Evidence from the private sector demonstrated the benefits of employing a crowdsourcing approach to satisfy requirements with quality solutions. And while this was Dstl’s first foray into using crowdsourcing, Kaggle brought niche capabilities to the table that allowed the agency to dip into the concept.

“Kaggle provided access to the largest and most varied community of data scientists in the world,” the spokesperson said about the company’s selection. “Additionally, Kaggle as a platform and the Kaggle participants had a track record of expertise in the strand of machine learning that was of most interest to the project - convolutional neural networks.”

Participants were tasked with detecting and classifying the types of objects found within a 1km by 1km satellite image captured by the WorldView-3 commercial Earth observation satellite in both 3-band and 16-band formats.
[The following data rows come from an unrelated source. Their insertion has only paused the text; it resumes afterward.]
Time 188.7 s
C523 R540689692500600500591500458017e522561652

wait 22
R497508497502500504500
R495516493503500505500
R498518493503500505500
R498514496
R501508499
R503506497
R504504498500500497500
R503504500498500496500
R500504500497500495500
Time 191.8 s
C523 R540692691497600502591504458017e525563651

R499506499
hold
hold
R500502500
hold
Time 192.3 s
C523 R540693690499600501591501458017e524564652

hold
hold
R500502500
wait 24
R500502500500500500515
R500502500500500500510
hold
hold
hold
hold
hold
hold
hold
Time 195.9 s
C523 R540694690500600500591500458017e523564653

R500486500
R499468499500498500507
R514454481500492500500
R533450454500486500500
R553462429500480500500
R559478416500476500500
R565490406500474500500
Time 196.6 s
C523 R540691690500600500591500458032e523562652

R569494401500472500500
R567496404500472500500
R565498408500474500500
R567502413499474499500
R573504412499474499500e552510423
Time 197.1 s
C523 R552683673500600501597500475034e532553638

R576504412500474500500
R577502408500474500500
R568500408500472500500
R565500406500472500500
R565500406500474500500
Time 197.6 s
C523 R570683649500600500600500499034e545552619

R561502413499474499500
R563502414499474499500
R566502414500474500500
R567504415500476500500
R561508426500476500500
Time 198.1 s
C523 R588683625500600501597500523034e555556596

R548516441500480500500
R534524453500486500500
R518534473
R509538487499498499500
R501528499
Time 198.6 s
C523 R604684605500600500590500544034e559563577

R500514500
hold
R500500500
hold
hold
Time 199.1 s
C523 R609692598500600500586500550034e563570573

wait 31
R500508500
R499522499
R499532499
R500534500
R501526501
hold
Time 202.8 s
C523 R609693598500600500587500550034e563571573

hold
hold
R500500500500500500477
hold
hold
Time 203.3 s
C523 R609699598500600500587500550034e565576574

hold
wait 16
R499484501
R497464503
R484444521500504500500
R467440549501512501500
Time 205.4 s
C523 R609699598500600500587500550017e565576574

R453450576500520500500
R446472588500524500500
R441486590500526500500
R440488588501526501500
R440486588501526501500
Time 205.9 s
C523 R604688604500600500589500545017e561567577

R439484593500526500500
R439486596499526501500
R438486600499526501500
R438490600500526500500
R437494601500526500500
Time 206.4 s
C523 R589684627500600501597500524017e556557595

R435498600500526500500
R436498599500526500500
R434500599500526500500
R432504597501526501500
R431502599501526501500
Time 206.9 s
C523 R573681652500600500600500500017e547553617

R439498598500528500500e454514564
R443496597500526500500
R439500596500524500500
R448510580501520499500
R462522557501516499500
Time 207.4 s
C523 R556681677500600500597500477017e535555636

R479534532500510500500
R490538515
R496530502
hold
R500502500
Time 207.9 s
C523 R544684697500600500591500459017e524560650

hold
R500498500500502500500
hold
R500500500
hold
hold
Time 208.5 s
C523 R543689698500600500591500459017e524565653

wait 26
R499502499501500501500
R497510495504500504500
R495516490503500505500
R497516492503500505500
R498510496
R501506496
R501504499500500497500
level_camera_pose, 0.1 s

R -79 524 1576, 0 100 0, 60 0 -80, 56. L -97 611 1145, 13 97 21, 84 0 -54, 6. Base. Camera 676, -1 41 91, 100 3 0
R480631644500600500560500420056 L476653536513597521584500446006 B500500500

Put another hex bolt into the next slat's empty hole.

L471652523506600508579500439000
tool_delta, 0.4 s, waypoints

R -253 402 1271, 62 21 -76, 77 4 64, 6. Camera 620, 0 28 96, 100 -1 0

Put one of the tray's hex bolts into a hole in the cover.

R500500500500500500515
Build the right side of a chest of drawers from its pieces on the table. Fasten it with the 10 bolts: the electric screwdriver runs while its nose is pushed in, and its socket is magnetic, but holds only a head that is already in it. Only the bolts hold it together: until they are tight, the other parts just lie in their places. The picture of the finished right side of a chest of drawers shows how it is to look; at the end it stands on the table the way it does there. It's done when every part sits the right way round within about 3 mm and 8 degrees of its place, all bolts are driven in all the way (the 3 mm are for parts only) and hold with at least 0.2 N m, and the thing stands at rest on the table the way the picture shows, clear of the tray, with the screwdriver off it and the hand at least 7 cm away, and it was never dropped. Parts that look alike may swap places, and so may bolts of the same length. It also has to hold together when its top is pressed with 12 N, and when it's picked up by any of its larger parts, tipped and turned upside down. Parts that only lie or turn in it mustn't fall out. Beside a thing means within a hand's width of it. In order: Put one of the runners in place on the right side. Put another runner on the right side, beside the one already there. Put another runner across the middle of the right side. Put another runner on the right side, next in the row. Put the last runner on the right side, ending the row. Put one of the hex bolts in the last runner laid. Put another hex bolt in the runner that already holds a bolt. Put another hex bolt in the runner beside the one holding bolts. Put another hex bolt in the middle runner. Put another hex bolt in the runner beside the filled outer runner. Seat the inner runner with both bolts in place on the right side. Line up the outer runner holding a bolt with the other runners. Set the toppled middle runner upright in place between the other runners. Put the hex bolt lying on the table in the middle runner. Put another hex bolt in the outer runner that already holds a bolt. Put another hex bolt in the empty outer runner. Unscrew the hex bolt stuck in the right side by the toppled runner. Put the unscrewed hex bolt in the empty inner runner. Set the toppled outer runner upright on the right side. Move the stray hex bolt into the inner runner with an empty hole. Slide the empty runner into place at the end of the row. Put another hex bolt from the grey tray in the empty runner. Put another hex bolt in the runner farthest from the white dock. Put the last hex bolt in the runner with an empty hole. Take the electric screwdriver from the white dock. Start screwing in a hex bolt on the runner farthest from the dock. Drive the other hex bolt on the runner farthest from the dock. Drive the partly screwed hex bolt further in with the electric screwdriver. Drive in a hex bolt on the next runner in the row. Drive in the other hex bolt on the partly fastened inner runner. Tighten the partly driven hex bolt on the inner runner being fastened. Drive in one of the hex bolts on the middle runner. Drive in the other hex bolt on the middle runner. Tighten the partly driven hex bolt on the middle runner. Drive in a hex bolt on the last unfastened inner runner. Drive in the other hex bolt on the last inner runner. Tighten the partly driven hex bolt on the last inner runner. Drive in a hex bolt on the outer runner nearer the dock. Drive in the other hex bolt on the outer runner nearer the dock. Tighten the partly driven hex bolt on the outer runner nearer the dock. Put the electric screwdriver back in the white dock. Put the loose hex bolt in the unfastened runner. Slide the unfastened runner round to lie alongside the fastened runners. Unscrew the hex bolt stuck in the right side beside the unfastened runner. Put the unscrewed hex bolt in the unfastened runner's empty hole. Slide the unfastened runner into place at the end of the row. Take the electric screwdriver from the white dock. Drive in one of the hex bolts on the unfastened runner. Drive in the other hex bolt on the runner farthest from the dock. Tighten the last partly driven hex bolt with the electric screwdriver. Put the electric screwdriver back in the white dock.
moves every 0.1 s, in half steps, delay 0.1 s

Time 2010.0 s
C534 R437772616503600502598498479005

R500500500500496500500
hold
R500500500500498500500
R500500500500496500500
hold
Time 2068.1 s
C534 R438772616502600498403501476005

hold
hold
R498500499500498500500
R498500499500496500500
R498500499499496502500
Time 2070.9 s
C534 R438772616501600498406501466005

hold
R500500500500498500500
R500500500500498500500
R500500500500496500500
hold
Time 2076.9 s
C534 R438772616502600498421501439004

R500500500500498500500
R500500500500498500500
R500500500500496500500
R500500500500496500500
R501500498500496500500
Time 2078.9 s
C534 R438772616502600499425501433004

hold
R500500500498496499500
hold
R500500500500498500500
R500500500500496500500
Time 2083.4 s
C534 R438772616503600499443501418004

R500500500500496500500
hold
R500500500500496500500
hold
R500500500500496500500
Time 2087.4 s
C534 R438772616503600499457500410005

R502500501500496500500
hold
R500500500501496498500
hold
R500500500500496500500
The 3-band images were traditional RGB natural colour images; while the 16-band images contained spectral information by capturing wider wavelength channels. Both imagery types were taken from the multispectral (400 – 1040nm) and short-wave infrared (1195-2365nm) range.

Ten different classes of objects were located within the imagery: buildings, miscellaneous manmade structures, roads, tracks (port/dirt/footpath/trail), trees, crops, waterways, standing water, and both large and small vehicles. Participants had to develop an algorithm or software that automatically detected and identified as many of these objects as possible.

Innovation on tap

The competition attracted over 5,000 submitted solutions, which equates to over £2.5m in research or a sevenfold return on the cost of running the competition. Following analysis of the results, Dstl is positive that the quality of the responses shows that crowdsourcing data has the potential to become an invaluable tool in tackling complex challenges relating to the UK’s defence and security.

"We are very pleased with the results."

“We are very pleased with the results,” the spokesperson said. “The winning solutions have identified new and innovative ways of achieving the objectives that we set - this could have taken us several years to achieve if we hadn’t gone down this route.”

Dstl said that the winning algorithms and software will be used in a number of defence and security applications where the ability to rapidly and accurately analyse data sets is important, although the spokesperson was unable to comment further on this.

Data science

“Our experience of working with Kaggle has proved the value of crowdsourcing, and we are keeping our crowdsourcing options open for the future, being through Kaggle or otherwise,” the Dstl spokesperson said. ”We have recently launched the Data Science Challenge, and the first challenges – detecting and classifying vehicles from aerial imagery and the classification of documents by themes – are now open to entrants.’

This challenge looks to utilise the value of data science – the discipline of extracting useful insight from large amounts of collected data – to bolster the UK’s defence and security, while also promoting its economic security. In the defence and security sector data science plays a role in allowing effective decisions to be made using the staggering amounts of data generated during any humanitarian crisis or international conflict. Creating new ways to understand which information is relevant, how accurate it is and whether it can be relied on is central to assessing situations, engendering intervention, and acting for the best possible outcome. The series of competitions aims to bring together the best minds in the sector to solve these real-world challenges.

The results of these forays into using crowdsourcing as a valuable research tool are proving a promising new avenue for agencies such as Dstl to satisfy requirements with quality solutions. And as this toe dipped into the data scientist community shows, the sky is the limit when it comes to pushing this resource to its full potential.